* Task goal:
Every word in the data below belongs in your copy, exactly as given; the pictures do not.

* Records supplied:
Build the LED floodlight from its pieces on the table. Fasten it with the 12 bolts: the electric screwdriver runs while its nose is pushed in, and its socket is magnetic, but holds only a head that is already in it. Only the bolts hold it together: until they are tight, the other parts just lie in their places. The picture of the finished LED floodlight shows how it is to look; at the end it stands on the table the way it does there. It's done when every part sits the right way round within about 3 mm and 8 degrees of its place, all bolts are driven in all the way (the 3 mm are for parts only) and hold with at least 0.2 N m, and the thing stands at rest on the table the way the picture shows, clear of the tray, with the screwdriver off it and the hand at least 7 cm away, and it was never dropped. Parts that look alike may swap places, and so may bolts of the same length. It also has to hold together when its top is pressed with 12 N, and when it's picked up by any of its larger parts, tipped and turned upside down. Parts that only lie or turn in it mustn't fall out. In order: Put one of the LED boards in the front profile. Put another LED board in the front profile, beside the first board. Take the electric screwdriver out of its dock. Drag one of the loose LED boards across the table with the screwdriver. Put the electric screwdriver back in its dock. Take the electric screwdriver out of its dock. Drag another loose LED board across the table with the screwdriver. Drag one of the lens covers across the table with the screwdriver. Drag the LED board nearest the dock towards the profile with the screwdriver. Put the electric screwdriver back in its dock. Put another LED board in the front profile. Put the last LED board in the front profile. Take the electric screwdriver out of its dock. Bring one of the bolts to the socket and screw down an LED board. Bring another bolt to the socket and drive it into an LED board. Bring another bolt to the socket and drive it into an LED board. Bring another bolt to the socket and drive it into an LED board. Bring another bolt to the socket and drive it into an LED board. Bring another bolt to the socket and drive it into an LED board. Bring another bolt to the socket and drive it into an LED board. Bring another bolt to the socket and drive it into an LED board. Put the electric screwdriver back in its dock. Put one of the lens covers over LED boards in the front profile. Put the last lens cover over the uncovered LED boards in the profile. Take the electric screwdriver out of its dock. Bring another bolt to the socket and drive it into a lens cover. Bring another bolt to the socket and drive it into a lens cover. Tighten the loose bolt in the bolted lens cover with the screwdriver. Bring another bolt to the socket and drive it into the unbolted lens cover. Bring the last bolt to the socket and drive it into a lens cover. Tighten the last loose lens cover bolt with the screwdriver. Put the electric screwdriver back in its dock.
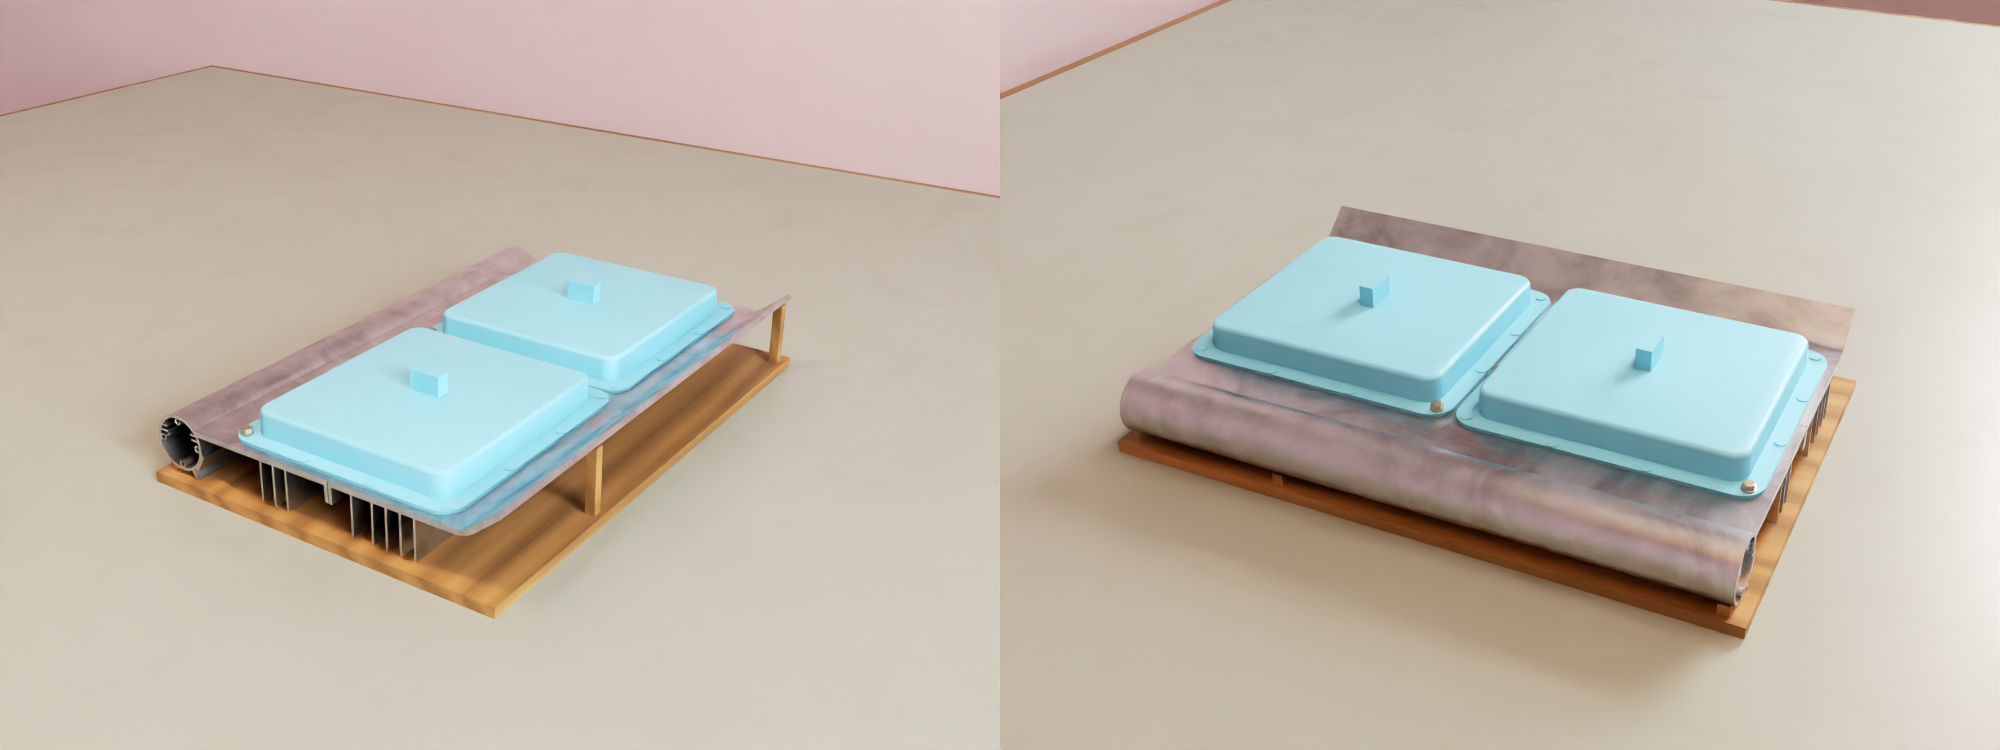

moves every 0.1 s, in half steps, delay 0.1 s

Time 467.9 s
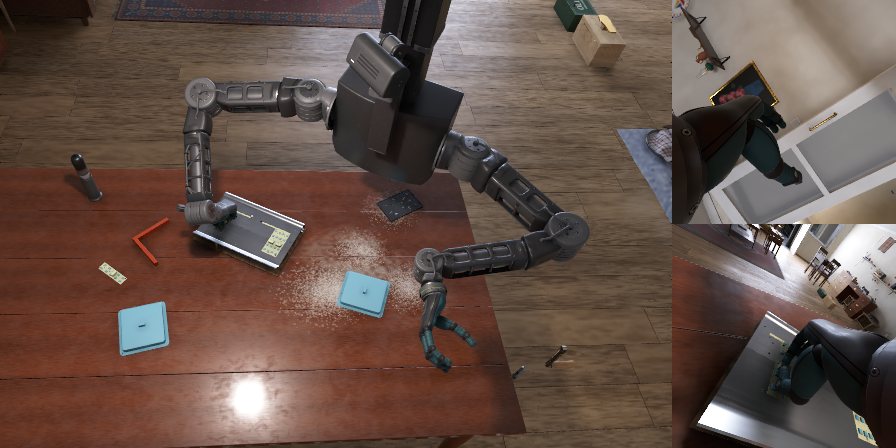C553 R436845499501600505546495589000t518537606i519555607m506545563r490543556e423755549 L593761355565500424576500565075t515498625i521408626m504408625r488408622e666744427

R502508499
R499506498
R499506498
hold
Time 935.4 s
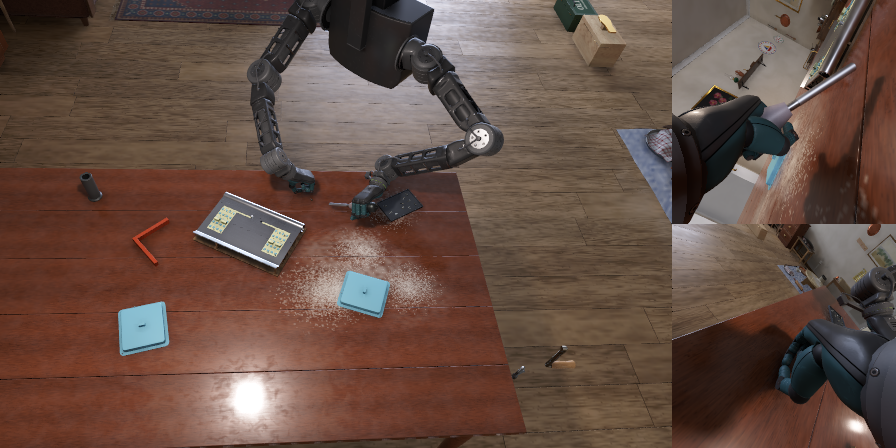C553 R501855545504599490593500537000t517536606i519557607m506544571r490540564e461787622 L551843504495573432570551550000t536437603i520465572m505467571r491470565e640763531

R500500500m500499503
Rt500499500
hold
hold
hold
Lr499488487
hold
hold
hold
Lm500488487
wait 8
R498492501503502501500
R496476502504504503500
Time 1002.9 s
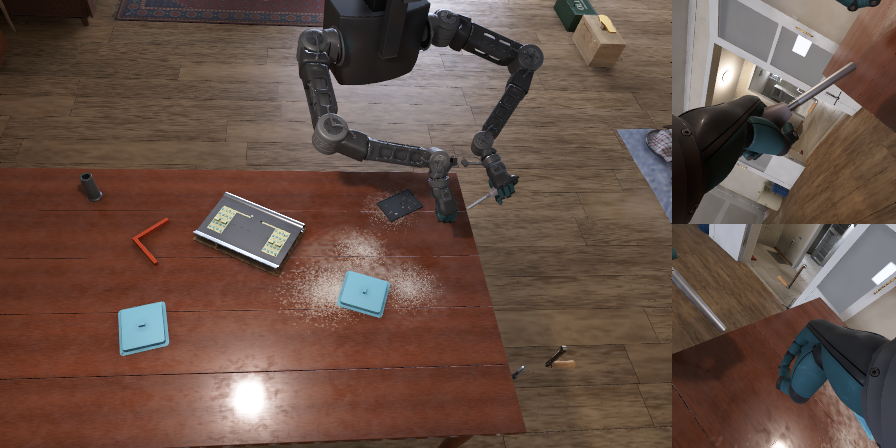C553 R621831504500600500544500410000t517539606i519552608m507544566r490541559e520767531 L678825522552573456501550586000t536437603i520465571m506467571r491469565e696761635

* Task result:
Build the LED floodlight from its pieces on the table. Fasten it with the 12 bolts: the electric screwdriver runs while its nose is pushed in, and its socket is magnetic, but holds only a head that is already in it. Only the bolts hold it together: until they are tight, the other parts just lie in their places. The picture of the finished LED floodlight shows how it is to look; at the end it stands on the table the way it does there. It's done when every part sits the right way round within about 3 mm and 8 degrees of its place, all bolts are driven in all the way (the 3 mm are for parts only) and hold with at least 0.2 N m, and the thing stands at rest on the table the way the picture shows, clear of the tray, with the screwdriver off it and the hand at least 7 cm away, and it was never dropped. Parts that look alike may swap places, and so may bolts of the same length. It also has to hold together when its top is pressed with 12 N, and when it's picked up by any of its larger parts, tipped and turned upside down. Parts that only lie or turn in it mustn't fall out. In order: Put one of the LED boards in the front profile. Put another LED board in the front profile, beside the first board. Take the electric screwdriver out of its dock. Drag one of the loose LED boards across the table with the screwdriver. Put the electric screwdriver back in its dock. Take the electric screwdriver out of its dock. Drag another loose LED board across the table with the screwdriver. Drag one of the lens covers across the table with the screwdriver. Drag the LED board nearest the dock towards the profile with the screwdriver. Put the electric screwdriver back in its dock. Put another LED board in the front profile. Put the last LED board in the front profile. Take the electric screwdriver out of its dock. Bring one of the bolts to the socket and screw down an LED board. Bring another bolt to the socket and drive it into an LED board. Bring another bolt to the socket and drive it into an LED board. Bring another bolt to the socket and drive it into an LED board. Bring another bolt to the socket and drive it into an LED board. Bring another bolt to the socket and drive it into an LED board. Bring another bolt to the socket and drive it into an LED board. Bring another bolt to the socket and drive it into an LED board. Put the electric screwdriver back in its dock. Put one of the lens covers over LED boards in the front profile. Put the last lens cover over the uncovered LED boards in the profile. Take the electric screwdriver out of its dock. Bring another bolt to the socket and drive it into a lens cover. Bring another bolt to the socket and drive it into a lens cover. Tighten the loose bolt in the bolted lens cover with the screwdriver. Bring another bolt to the socket and drive it into the unbolted lens cover. Bring the last bolt to the socket and drive it into a lens cover. Tighten the last loose lens cover bolt with the screwdriver. Put the electric screwdriver back in its dock.

moves every 0.1 s, in half steps, delay 0.1 s

Time 467.9 s
C553 R436845499501600505546495589000t518537606i519555607m506545563r490543556e423755549 L593761355565500424576500565075t515498625i521408626m504408625r488408622e666744427

R502508499
R499506498
R499506498
hold
Time 935.4 s
C553 R501855545504599490593500537000t517536606i519557607m506544571r490540564e461787622 L551843504495573432570551550000t536437603i520465572m505467571r491470565e640763531

R500500500m500499503
Rt500499500
hold
hold
hold
Lr499488487
hold
hold
hold
Lm500488487
wait 8
R498492501503502501500
R496476502504504503500
Time 1002.9 s
C553 R621831504500600500544500410000t517539606i519552608m507544566r490541559e520767531 L678825522552573456501550586000t536437603i520465571m506467571r491469565e696761635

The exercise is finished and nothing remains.